Characterization of form H is accomplished using techniques known to those of skill in the art. Specifically, verification that form (H) is present can be performed using techniques such as differential scanning calorimetry (DSC), powder X-ray diffraction (XRPD) and melting point, infrared (IR) spectroscopy, solid state nuclear magnetic resonance (NMR) spectroscopy and Raman spectroscopy are also useful in distinguishing polymorphs. One or more of the foregoing techniques can be used to identify a polymorphic form of regadenoson.

XRPD Data of Regadenoson prepared using ammonical methanol

A sample made using Scheme II was subjected to Powder X-Ray Diffraction (XRPD) analysis measured with a Cu— Ka irradiation (1.54060 A). With reference to Table 1 and FIG. 1, XRPD data show a novel polymorph of regadenoson prepared in ammonical methanol.

Table 1

DSC data for regadenoson prepared using ammonical methanol

DSC was conducted using a Q2000 Differential Scanning Calorimeter V24.10 from TA Instruments of New Castle Delaware. One of skill in the art would readily be able to determine the conditions necessary to obtain a DSC thermogram of form H. A variety of differential scanning calorimeters are available to those of skill in the art which may use temperatures of about 25° C to about 320° C, in particular about 30° C to about 300° C and temperature increases at various rates including 1° C./min, 10° C/min, 20° C/min, among other conditions. One skilled in the art would recognize that the peak positions in the DSC thermogram can vary depending upon kinetic factors such as, for example, heating rate and particle size.

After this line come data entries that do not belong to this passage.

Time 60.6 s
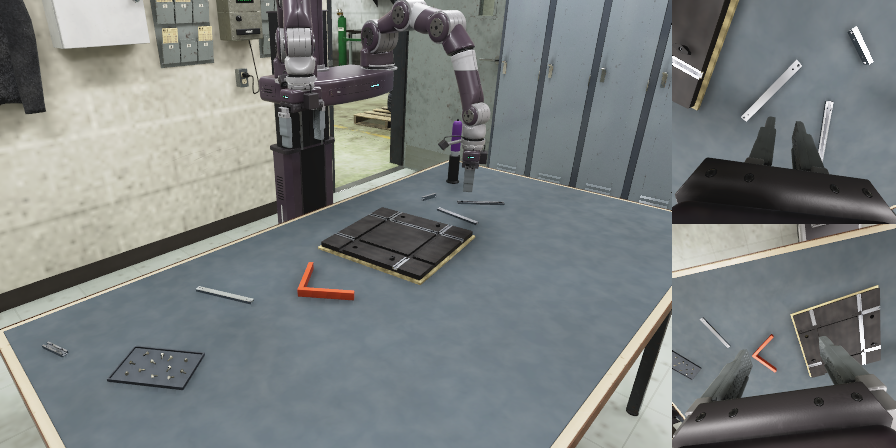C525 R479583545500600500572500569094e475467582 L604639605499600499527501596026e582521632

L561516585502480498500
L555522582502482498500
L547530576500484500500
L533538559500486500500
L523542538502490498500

An 8.0230 mg sample made using Scheme II was analysed using (30-300)°C -Ramp-

10°C/min. A DSC thermogram of form H is provided in FIG. 2, With reference to FIG. 2, DSC data for the batch reveals a characteristic DSC peak at 271.28°C (between: 265-280°C). DSC analysis of this form clearly shows a sharp endothermic signal in the DSC histogram which further confirms the new polymorphic nature of the product.

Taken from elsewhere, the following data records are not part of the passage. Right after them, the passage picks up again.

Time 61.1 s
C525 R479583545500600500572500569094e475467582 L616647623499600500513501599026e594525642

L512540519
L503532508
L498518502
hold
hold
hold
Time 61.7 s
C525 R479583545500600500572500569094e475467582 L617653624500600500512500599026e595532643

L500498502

Although the compositions and methods of the present disclosure have been described with reference to exemplary embodiments thereof, the present disclosure is not limited thereby. Indeed, the exemplary embodiments are implementations of the disclosed compositions and methods are provided for illustrative and non-limitative purposes. Changes, modifications, enhancements and/or refinements to the disclosed systems and methods may be made without departing from the spirit or scope of the present disclosure. Accordingly, such changes, modifications, enhancements and/or refinements are encompassed within the scope of the present invention.